2017/03/26 17:40

新作も旧作も、いい映画を届けたい! - 第12回大阪アジアン映画祭 - 第12回大阪アジアン映画祭

中井貴一の父である佐田啓二と岸恵子(映画『亡命記』より) (C)1995松竹
中井貴一の父である佐田啓二と岸恵子(映画『亡命記』より) (C)1995松竹

 このほど開催された第12回大阪アジアン映画祭で「アジアの失職、求職、労働現場」と題した特集企画が設けられた。戦後の混乱期を必死で生きる人たちをとらえた野村芳太郎監督の『亡命記』(1955)をはじめとする作品からは、労働環境を巡るグローバルな問題が見えてくる。一方で本企画には、埋もれてしまう良作を救いたいという映画祭側の願いが込められていた。

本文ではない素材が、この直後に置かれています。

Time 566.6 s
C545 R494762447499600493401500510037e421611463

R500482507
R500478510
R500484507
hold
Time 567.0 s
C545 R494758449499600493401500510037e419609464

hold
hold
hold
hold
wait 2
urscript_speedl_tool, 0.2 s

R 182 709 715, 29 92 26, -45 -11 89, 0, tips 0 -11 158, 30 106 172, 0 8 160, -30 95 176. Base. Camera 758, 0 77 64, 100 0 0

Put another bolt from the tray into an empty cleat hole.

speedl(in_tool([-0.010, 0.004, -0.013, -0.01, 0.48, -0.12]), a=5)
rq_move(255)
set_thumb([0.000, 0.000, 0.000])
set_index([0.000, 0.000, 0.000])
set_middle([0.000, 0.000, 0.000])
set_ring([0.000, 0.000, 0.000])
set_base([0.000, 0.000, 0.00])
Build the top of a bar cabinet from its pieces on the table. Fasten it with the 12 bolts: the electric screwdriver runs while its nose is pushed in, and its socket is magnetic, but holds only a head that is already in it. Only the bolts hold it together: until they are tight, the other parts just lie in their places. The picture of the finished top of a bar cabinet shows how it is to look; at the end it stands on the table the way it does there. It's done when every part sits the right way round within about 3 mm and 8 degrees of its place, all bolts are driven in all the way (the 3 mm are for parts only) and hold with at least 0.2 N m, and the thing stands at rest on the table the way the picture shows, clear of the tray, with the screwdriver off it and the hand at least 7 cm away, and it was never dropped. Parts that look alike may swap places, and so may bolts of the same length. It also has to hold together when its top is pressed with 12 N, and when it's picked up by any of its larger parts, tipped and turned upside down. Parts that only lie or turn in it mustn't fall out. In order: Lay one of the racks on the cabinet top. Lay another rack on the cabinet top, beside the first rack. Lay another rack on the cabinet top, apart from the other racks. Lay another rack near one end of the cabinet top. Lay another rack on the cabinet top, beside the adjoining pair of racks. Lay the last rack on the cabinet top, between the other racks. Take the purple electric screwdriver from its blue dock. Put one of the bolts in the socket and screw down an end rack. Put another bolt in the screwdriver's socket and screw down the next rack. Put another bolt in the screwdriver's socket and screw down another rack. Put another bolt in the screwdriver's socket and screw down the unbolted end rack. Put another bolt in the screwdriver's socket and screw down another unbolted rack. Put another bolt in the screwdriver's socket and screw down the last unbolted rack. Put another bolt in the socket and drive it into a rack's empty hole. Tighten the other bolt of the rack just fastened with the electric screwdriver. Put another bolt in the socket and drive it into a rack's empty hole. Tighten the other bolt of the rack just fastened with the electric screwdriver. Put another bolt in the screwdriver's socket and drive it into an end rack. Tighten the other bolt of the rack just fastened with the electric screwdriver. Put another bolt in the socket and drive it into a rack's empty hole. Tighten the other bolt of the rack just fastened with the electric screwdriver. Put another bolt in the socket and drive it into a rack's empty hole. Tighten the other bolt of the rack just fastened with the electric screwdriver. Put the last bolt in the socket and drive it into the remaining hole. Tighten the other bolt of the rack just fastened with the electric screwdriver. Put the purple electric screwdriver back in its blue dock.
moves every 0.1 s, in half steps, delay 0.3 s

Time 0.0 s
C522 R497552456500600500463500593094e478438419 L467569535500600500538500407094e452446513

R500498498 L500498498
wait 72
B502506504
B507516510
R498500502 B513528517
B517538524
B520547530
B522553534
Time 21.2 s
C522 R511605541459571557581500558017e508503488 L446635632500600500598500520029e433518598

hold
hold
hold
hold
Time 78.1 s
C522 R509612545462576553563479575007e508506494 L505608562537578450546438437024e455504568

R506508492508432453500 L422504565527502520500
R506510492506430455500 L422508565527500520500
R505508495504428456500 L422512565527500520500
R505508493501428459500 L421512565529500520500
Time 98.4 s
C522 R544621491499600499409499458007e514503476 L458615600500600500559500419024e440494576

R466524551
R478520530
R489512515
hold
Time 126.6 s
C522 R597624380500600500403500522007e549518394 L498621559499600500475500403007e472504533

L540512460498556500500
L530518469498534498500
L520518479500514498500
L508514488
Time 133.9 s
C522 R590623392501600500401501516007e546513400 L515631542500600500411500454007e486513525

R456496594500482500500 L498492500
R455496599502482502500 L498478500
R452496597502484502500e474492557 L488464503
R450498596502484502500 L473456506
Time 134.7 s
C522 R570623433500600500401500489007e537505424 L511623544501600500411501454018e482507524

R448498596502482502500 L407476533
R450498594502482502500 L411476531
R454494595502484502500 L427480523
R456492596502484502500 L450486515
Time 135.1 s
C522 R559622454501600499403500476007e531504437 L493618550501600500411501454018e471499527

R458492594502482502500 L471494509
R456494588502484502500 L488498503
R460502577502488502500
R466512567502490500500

 上映作品は、教育熱心な両親の意向に反してギャングの世界に魅せられている少年が主人公の『世界の残酷』(マレーシア)、高学歴者の就職難が取りざたされている韓国社会の生きづらさを描いた短編『夏の夜』(韓国)、同僚社員によるセクハラへの鬱憤から、深夜の卓球に打ち込む女性がヒロインの短編『ピンパン』(田中羊一監督)など。

 この特集についてプログラム・ディレクターの暉峻創三氏は「近年のアジア映画を観ていて、失職者や求職といった労働環境を描いた作品の中に傑作の率が非常に高く、このテーマでいけば秀作が集まるだろうと思いました。また、どこかの映画祭で選ばれるだろうと思っていたのに、上映されぬままになってしまった作品を特集というかたちなら救出できると企画しました」と説明する。